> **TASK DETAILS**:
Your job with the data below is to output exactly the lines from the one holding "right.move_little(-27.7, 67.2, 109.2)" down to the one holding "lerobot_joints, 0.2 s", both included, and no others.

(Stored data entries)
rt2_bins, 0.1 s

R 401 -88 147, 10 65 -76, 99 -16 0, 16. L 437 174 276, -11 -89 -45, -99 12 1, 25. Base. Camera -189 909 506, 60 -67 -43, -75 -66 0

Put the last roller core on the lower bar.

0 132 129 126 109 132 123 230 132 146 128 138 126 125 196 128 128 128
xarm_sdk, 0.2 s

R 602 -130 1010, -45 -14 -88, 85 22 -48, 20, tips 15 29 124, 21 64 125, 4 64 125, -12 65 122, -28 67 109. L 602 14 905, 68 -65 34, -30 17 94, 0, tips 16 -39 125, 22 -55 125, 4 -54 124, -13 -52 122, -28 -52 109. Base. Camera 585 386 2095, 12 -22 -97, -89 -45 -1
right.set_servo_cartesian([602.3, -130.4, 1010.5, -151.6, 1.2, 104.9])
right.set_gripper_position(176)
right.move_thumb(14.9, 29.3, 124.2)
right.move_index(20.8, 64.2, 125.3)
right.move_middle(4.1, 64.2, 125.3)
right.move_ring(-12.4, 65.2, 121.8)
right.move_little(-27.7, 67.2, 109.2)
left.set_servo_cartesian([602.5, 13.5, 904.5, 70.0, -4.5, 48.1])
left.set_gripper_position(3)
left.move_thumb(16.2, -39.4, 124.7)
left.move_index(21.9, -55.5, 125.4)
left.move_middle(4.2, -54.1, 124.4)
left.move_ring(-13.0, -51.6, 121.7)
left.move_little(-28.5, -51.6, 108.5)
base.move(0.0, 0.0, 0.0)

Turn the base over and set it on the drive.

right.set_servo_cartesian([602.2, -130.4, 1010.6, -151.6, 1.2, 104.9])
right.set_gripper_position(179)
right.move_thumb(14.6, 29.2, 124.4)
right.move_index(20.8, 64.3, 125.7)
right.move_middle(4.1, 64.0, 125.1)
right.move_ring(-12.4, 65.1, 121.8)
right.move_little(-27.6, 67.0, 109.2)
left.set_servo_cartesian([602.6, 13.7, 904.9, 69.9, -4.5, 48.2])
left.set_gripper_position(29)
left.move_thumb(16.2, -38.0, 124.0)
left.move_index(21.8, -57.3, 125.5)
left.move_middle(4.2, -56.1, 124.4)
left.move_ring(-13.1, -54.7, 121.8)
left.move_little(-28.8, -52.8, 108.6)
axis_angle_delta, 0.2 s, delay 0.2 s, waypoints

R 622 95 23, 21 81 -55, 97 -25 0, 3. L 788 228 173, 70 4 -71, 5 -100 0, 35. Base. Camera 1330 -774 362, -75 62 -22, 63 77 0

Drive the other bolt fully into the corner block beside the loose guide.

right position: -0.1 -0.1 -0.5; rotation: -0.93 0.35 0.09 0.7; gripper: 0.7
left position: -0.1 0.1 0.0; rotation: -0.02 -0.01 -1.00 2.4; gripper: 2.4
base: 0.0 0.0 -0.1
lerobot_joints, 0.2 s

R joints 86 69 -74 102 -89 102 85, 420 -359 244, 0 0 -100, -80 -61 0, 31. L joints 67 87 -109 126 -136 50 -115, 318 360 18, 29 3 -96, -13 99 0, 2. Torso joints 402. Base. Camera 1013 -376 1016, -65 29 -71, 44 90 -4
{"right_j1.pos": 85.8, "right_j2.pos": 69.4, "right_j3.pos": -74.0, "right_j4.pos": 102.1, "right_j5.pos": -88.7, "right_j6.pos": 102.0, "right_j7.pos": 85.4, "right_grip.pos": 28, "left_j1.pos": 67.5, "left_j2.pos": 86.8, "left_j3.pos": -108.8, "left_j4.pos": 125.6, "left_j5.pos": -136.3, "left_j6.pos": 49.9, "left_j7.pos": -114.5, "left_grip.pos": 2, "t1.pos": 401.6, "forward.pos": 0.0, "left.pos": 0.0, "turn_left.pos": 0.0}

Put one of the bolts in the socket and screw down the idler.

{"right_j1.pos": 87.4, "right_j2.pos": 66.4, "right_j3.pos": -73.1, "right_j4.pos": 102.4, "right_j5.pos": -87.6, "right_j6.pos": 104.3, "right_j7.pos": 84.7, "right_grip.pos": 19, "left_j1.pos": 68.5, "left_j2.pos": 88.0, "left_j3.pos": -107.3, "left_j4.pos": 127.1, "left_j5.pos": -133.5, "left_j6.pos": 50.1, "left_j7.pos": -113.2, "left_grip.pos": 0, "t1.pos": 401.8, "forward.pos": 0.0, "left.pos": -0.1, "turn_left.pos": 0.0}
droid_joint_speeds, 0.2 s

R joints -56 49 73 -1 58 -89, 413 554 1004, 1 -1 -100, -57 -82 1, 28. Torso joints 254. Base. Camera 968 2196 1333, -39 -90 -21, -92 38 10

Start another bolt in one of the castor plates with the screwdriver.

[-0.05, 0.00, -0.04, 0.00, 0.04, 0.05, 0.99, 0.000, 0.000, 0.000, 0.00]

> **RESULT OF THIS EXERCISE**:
right.move_little(-27.7, 67.2, 109.2)
left.set_servo_cartesian([602.5, 13.5, 904.5, 70.0, -4.5, 48.1])
left.set_gripper_position(3)
left.move_thumb(16.2, -39.4, 124.7)
left.move_index(21.9, -55.5, 125.4)
left.move_middle(4.2, -54.1, 124.4)
left.move_ring(-13.0, -51.6, 121.7)
left.move_little(-28.5, -51.6, 108.5)
base.move(0.0, 0.0, 0.0)

Turn the base over and set it on the drive.

right.set_servo_cartesian([602.2, -130.4, 1010.6, -151.6, 1.2, 104.9])
right.set_gripper_position(179)
right.move_thumb(14.6, 29.2, 124.4)
right.move_index(20.8, 64.3, 125.7)
right.move_middle(4.1, 64.0, 125.1)
right.move_ring(-12.4, 65.1, 121.8)
right.move_little(-27.6, 67.0, 109.2)
left.set_servo_cartesian([602.6, 13.7, 904.9, 69.9, -4.5, 48.2])
left.set_gripper_position(29)
left.move_thumb(16.2, -38.0, 124.0)
left.move_index(21.8, -57.3, 125.5)
left.move_middle(4.2, -56.1, 124.4)
left.move_ring(-13.1, -54.7, 121.8)
left.move_little(-28.8, -52.8, 108.6)
axis_angle_delta, 0.2 s, delay 0.2 s, waypoints

R 622 95 23, 21 81 -55, 97 -25 0, 3. L 788 228 173, 70 4 -71, 5 -100 0, 35. Base. Camera 1330 -774 362, -75 62 -22, 63 77 0

Drive the other bolt fully into the corner block beside the loose guide.

right position: -0.1 -0.1 -0.5; rotation: -0.93 0.35 0.09 0.7; gripper: 0.7
left position: -0.1 0.1 0.0; rotation: -0.02 -0.01 -1.00 2.4; gripper: 2.4
base: 0.0 0.0 -0.1
lerobot_joints, 0.2 s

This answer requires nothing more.